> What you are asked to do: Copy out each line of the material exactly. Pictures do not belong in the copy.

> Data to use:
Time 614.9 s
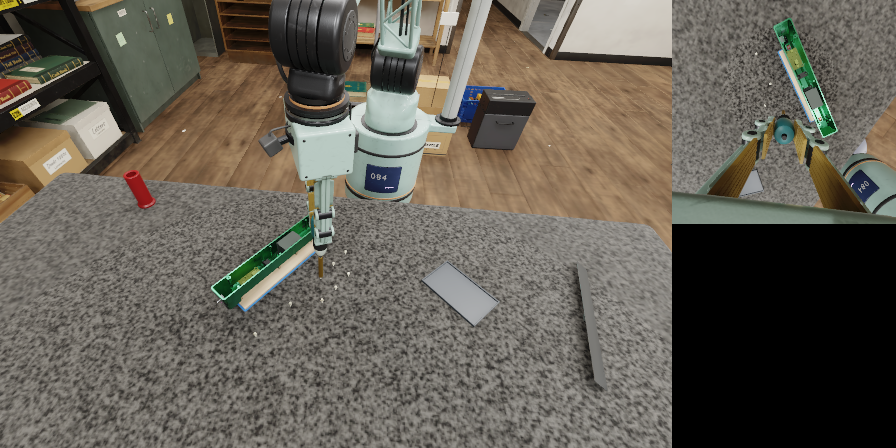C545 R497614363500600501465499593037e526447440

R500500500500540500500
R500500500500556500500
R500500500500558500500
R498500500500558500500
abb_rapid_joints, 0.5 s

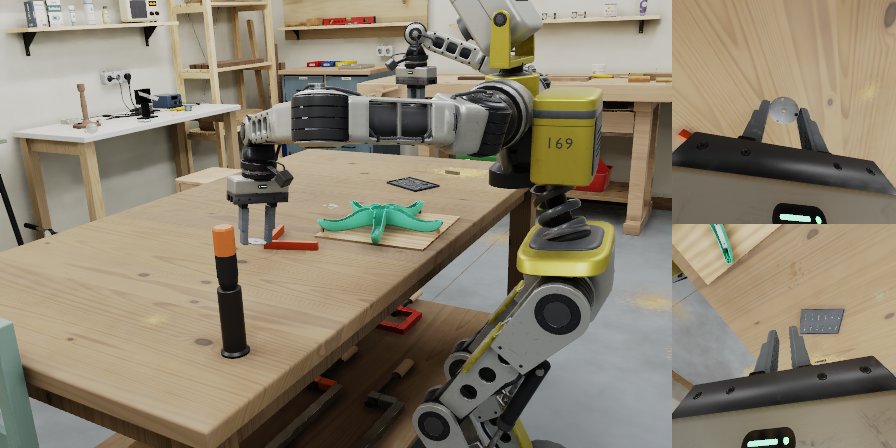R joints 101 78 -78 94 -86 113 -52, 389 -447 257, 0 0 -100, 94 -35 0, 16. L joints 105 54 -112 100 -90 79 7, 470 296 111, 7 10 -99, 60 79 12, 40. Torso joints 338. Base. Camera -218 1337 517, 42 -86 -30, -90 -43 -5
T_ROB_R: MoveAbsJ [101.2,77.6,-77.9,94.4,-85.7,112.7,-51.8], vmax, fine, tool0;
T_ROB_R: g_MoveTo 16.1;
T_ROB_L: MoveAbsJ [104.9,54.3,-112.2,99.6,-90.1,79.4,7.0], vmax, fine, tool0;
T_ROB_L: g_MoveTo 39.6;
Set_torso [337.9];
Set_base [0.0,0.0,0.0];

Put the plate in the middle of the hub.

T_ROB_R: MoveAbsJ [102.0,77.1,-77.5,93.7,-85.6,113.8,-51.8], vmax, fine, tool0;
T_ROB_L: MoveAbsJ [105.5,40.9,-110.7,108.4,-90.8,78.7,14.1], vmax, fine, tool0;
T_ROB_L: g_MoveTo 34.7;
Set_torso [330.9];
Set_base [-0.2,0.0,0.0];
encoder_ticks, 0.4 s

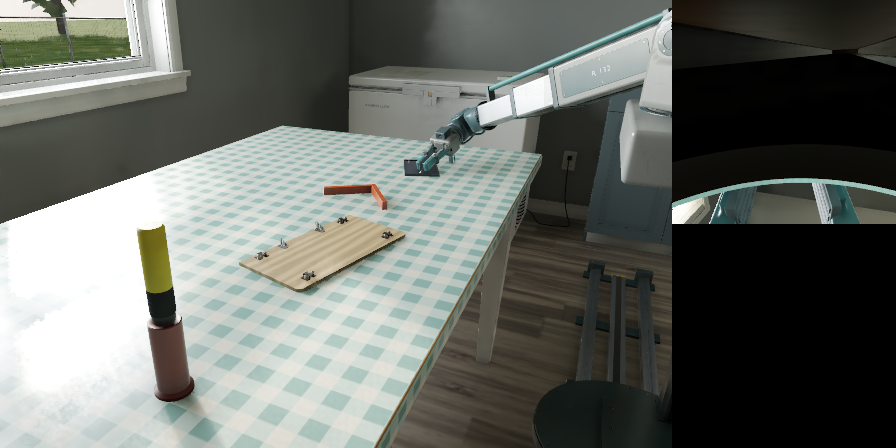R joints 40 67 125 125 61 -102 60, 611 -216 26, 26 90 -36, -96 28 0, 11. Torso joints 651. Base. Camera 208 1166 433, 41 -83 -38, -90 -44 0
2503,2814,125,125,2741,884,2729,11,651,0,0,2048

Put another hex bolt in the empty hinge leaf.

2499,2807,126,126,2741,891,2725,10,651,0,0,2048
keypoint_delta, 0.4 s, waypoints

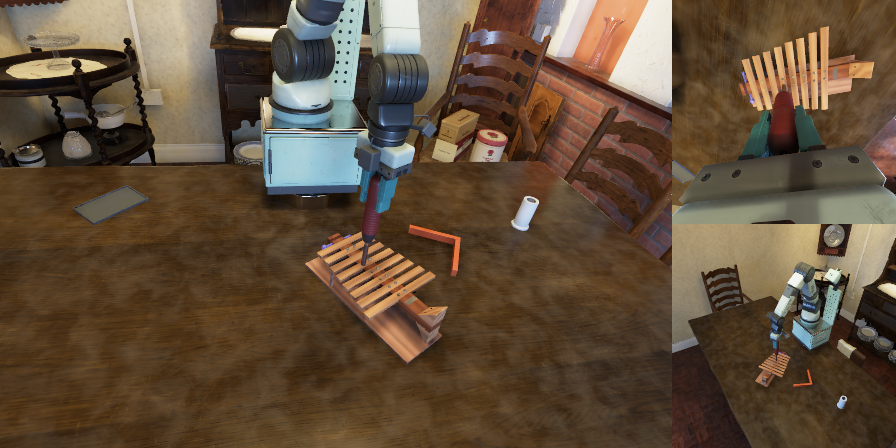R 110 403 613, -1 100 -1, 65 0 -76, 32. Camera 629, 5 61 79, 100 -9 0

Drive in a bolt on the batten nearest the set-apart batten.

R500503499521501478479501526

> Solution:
Time 614.9 s
C545 R497614363500600501465499593037e526447440

R500500500500540500500
R500500500500556500500
R500500500500558500500
R498500500500558500500
abb_rapid_joints, 0.5 s

R joints 101 78 -78 94 -86 113 -52, 389 -447 257, 0 0 -100, 94 -35 0, 16. L joints 105 54 -112 100 -90 79 7, 470 296 111, 7 10 -99, 60 79 12, 40. Torso joints 338. Base. Camera -218 1337 517, 42 -86 -30, -90 -43 -5
T_ROB_R: MoveAbsJ [101.2,77.6,-77.9,94.4,-85.7,112.7,-51.8], vmax, fine, tool0;
T_ROB_R: g_MoveTo 16.1;
T_ROB_L: MoveAbsJ [104.9,54.3,-112.2,99.6,-90.1,79.4,7.0], vmax, fine, tool0;
T_ROB_L: g_MoveTo 39.6;
Set_torso [337.9];
Set_base [0.0,0.0,0.0];

Put the plate in the middle of the hub.

T_ROB_R: MoveAbsJ [102.0,77.1,-77.5,93.7,-85.6,113.8,-51.8], vmax, fine, tool0;
T_ROB_L: MoveAbsJ [105.5,40.9,-110.7,108.4,-90.8,78.7,14.1], vmax, fine, tool0;
T_ROB_L: g_MoveTo 34.7;
Set_torso [330.9];
Set_base [-0.2,0.0,0.0];
encoder_ticks, 0.4 s

R joints 40 67 125 125 61 -102 60, 611 -216 26, 26 90 -36, -96 28 0, 11. Torso joints 651. Base. Camera 208 1166 433, 41 -83 -38, -90 -44 0
2503,2814,125,125,2741,884,2729,11,651,0,0,2048

Put another hex bolt in the empty hinge leaf.

2499,2807,126,126,2741,891,2725,10,651,0,0,2048
keypoint_delta, 0.4 s, waypoints

R 110 403 613, -1 100 -1, 65 0 -76, 32. Camera 629, 5 61 79, 100 -9 0

Drive in a bolt on the batten nearest the set-apart batten.

R500503499521501478479501526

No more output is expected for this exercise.